The report said the agency fumbled key decisions involving airborne transmission and the use of face masks. The commission even noted that Tedros himself had held a closed-door meeting of virologists, public health researchers and some government representatives on 22 January 2020, as the virus spread – but failed to declare the growing outbreak a “public health emergency of international concern,” its most serious classification, until a week later.
Tedros says he was first made aware of the new “viral pneumonia” spreading in Wuhan at 5pm on New Year’s Eve, 2019, when he received a routine text alert from his emergencies team.
“It’s very difficult to say anything at that stage,” Tedros later recalled. But, he said, “every signal that comes worries us. Every single one of them.”
Much of the world appears ready to move on.

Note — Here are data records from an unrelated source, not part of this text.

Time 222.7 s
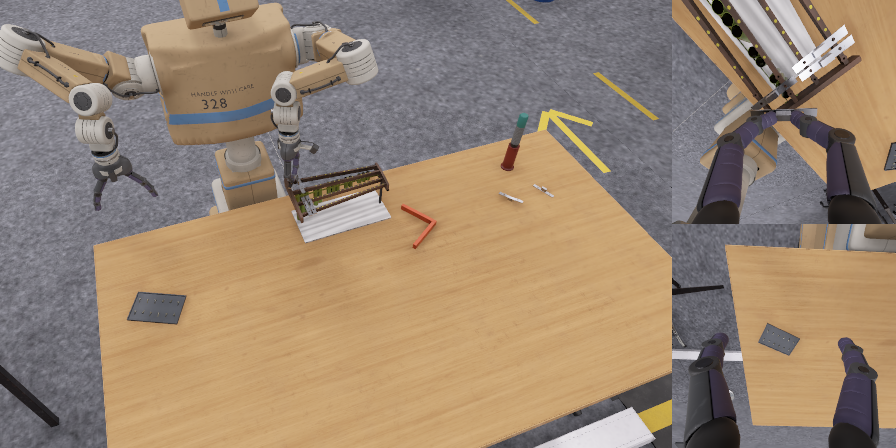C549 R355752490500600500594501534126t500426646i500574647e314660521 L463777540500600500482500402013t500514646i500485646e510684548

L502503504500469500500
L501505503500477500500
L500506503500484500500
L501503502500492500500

Even President Biden recently declared the pandemic “over,” and the virus was overshadowed by war and the economy at the opening of the United Nations General Assembly in New York last week.

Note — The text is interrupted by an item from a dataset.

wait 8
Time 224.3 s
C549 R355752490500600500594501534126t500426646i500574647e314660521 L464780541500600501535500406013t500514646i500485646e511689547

But for Tedros, who says the end of the pandemic is in sight, “we are not there yet.” Thousands of people around the world are still dying of Covid-19 every week, and poorer nations still lack vaccines. In Washington, he wanted to make sure that the United States stays focused on global health and will rally support for a stronger WHO moving forward.

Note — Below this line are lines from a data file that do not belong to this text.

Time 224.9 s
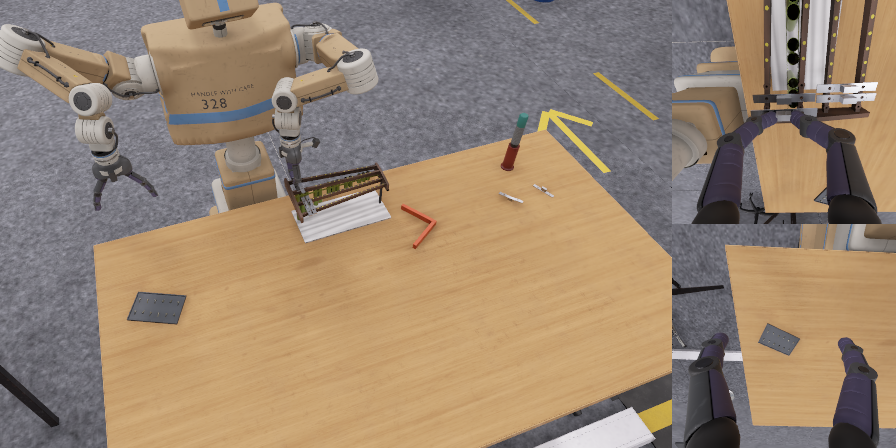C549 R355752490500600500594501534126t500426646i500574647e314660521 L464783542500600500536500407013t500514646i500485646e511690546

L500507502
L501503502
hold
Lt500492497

Tedros is already flexing muscles previous directors general have not, moves that experts say have empowered both the agency and its chief. In July, he unilaterally declared monkeypox a “public health emergency of international concern,” after a panel of experts convened by the WHO failed to reach a consensus.
The viral disease, which can be fatal, had long circulated in West Africa. But it began rapidly spreading earlier this year and now there are more than 60,000 reported cases.
Tedros justified the move by saying he only acted because the panel couldn’t agree – but then admitted he would have overruled the experts if they decided against the emergency label.
“I would have. I was convinced,” he says of the monkeypox threat.
For some, the decision signalled a major shift in the behaviour – and potential power – of a WHO director general. None of Tedros’s predecessors “in the history of the WHO” had ever sidestepped an expert panel to declare an emergency, said Gostin.
It was the latest example of Tedros’s increasingly bold decision-making, as he pushes for sweeping reform of the global health infrastructure.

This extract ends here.